An evergreen shrub up to 4 or 6 ft high, of bushy habit; young shoots rather downy and very glutinous. Leaves opposite, narrowly oblong or oblanceolate, shortly pointed, tapered at the base to a short stalk, margins recurved and slightly toothed, 2 to 4 in. long, 3⁄8 to 3⁄4 in. wide, dark shining green and glabrous above, pale and slightly downy beneath. Flowers produced singly in the leaf-axils of the growing shoots. Corolla trumpet-shaped, the tube 1 to 11⁄4 in. long, dividing at the mouth into five lobes and there 3⁄4 in. wide; variable in colour but perhaps typically yellow or orange. Calyx tubular, distinctly five-ribbed, nearly as long as the corolla-tube, green, glutinous, with five small, erect, awl-shaped teeth; flower-stalk 1⁄4 to 1⁄2 in. long. Seed-vessel 1⁄2 to 3⁄4 in. long, slender, ribbed.

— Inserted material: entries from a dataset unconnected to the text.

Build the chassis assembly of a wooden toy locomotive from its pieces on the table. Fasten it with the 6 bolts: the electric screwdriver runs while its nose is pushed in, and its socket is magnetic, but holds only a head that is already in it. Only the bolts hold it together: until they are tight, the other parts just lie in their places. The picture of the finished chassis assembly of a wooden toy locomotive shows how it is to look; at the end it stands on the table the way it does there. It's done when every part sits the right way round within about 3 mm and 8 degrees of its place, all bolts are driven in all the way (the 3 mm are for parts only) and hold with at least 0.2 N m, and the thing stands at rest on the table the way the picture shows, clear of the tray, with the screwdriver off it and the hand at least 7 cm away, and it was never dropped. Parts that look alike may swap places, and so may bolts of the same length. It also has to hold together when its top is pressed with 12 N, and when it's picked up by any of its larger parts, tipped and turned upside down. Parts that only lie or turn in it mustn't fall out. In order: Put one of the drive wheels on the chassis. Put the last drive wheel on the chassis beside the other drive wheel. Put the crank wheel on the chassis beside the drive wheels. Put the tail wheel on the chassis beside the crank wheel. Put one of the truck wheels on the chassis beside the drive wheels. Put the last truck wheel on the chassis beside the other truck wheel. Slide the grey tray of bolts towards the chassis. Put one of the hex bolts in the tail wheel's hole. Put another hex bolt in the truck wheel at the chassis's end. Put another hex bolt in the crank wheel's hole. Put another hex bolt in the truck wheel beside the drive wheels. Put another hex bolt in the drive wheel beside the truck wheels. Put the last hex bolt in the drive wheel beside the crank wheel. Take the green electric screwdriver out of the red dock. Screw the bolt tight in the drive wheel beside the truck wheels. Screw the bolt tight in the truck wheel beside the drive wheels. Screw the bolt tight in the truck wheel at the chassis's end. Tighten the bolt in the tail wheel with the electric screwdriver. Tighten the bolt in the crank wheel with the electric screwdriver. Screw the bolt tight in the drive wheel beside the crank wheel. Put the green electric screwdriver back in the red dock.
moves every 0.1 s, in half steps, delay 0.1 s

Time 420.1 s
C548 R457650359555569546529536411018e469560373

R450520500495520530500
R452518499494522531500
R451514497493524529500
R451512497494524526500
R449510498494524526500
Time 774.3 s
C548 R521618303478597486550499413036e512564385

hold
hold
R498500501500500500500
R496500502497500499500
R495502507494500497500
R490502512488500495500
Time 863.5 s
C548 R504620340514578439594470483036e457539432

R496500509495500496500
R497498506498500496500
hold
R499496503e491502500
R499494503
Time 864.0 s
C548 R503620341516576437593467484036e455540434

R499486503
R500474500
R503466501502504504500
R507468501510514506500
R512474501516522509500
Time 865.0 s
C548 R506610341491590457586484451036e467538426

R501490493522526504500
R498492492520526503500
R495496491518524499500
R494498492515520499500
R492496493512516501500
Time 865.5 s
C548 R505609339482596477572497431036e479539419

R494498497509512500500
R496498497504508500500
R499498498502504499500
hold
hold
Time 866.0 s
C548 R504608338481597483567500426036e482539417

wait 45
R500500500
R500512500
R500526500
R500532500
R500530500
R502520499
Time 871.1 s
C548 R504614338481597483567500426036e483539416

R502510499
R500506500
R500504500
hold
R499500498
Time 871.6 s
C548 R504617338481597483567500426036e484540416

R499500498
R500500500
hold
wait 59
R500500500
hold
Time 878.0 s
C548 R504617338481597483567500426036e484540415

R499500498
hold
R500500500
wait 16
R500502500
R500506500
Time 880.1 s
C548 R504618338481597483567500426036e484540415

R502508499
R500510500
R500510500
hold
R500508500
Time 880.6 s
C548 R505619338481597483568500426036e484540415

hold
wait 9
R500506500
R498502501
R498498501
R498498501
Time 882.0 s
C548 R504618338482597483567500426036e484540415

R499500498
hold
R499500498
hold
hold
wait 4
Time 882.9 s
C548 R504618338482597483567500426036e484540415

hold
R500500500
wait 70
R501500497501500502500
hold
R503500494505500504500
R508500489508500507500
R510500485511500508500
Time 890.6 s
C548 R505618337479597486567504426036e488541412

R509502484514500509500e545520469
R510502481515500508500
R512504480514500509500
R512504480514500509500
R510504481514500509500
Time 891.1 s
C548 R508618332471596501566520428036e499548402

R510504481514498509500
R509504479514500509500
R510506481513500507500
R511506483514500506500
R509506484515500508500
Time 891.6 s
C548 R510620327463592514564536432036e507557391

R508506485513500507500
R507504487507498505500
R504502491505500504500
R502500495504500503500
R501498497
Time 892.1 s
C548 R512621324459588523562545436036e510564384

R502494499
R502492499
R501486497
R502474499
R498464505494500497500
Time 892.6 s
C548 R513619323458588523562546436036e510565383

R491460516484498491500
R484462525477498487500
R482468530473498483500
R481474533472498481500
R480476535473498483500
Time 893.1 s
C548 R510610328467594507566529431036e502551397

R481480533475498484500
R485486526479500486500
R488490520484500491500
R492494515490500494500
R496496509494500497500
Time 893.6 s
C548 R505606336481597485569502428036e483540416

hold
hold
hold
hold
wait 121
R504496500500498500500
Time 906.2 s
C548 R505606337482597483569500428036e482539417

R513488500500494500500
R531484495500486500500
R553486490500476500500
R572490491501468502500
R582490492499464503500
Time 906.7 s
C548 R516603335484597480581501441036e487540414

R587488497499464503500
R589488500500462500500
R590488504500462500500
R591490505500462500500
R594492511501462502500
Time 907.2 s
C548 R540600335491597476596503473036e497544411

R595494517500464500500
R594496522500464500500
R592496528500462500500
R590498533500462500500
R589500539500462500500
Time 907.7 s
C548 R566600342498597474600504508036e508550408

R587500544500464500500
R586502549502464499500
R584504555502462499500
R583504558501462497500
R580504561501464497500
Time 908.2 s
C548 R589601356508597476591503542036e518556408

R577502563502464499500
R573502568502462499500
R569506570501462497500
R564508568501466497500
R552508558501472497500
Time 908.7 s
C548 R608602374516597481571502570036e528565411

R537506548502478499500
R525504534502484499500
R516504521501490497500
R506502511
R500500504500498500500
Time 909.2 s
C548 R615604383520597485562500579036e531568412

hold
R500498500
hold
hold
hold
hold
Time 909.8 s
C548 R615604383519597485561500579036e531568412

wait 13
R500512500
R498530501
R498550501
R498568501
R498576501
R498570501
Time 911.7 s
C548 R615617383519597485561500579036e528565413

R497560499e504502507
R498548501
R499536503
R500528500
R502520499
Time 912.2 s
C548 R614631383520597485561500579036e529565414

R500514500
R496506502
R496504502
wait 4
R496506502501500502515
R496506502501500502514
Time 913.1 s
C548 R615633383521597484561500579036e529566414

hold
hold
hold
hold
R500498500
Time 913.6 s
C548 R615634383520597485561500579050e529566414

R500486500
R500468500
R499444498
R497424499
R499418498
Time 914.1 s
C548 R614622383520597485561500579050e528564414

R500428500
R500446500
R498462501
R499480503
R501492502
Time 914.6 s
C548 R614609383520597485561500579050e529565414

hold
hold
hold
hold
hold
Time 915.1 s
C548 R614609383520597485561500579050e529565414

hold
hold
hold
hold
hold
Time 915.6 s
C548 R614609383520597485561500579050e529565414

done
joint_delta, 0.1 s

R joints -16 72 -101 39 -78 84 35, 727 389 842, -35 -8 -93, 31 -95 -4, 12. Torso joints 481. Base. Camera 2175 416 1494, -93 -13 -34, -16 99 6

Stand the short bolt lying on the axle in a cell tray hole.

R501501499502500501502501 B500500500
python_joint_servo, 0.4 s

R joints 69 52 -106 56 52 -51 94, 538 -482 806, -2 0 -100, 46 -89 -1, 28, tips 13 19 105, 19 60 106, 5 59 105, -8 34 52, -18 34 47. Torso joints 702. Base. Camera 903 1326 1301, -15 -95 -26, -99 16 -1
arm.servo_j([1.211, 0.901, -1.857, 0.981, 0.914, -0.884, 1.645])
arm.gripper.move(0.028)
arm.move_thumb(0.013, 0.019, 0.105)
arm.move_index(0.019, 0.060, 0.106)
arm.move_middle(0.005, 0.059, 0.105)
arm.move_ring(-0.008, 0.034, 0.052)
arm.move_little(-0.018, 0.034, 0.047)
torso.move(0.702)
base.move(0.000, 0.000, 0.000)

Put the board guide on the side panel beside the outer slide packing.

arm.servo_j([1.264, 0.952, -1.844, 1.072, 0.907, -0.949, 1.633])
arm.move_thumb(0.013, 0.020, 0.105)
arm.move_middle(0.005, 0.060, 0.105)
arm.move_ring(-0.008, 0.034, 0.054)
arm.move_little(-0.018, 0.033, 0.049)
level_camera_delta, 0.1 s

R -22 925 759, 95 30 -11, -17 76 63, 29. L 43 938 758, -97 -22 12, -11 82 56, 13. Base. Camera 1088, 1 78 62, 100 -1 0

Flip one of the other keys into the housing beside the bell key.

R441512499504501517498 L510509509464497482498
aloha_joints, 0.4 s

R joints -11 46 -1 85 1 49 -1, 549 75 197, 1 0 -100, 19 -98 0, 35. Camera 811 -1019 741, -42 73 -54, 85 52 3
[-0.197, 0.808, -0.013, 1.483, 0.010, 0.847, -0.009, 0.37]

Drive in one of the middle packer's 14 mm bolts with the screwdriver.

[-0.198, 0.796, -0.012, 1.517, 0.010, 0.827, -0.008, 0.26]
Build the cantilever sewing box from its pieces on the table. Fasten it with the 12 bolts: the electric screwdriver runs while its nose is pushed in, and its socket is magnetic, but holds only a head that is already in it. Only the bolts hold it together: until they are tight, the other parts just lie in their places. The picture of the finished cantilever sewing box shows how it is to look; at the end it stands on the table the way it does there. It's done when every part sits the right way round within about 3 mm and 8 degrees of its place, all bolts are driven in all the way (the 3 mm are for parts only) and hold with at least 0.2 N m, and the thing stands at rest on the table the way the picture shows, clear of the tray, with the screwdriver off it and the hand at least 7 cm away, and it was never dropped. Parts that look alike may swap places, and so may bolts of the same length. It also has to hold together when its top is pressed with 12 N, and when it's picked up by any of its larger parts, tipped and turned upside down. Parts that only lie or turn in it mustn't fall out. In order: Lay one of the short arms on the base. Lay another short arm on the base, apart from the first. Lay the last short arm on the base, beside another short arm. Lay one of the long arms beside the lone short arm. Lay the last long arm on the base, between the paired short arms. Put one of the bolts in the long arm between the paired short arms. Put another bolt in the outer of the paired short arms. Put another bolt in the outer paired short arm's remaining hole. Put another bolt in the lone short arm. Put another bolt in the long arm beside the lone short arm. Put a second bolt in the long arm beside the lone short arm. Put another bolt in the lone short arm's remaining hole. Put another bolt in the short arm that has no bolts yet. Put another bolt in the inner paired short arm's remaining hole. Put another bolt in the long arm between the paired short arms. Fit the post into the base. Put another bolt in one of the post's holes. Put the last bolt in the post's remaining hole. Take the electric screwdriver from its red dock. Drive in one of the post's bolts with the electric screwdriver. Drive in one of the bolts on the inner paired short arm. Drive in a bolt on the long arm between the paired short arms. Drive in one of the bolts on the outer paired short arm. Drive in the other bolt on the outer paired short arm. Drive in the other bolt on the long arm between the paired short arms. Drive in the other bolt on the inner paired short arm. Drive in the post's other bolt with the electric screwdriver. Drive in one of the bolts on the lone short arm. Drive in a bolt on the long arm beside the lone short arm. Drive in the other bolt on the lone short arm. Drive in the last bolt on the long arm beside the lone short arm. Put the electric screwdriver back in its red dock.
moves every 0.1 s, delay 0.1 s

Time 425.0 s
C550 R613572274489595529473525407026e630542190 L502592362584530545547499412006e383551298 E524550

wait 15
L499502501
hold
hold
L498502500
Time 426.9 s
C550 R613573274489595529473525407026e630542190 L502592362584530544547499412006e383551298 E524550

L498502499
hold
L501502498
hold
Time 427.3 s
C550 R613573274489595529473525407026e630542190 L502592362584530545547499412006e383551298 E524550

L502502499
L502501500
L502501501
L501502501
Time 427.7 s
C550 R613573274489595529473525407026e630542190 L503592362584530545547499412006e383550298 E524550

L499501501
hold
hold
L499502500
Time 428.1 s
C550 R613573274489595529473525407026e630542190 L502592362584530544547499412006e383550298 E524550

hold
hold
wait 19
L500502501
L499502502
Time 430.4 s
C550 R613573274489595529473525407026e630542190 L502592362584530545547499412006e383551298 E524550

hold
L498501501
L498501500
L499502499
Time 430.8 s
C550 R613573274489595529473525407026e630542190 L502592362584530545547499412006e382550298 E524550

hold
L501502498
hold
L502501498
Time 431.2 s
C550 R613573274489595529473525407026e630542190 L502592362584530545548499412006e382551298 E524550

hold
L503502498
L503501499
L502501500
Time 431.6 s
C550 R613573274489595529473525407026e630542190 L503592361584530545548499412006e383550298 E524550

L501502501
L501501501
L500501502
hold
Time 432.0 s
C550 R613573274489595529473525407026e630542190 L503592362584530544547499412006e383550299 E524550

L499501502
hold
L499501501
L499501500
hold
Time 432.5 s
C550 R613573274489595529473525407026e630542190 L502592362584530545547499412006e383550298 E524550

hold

Native of California; cultivated late in the 18th century and probably introduced by Menzies. It is usually grown in a cool greenhouse, where it is valued for the succession of blossoms borne throughout the summer by the young growing shoots. It does well as a wall plant in the south-west, flowering there in the winter months, and is worth trying in cooler districts on a sunny wall.
The plant known as M. puniceus (Nutt.) Steud., figured in Bot. Mag., t. 3655 appears to be no more than a form of M. aurantiacus, differing in the redder flowers. It was discovered and introduced to an American nursery by Thomas Nuttall, who also described it. The nursery passed the whole stock to the British firm Messrs Lowe of Clapton in 1837.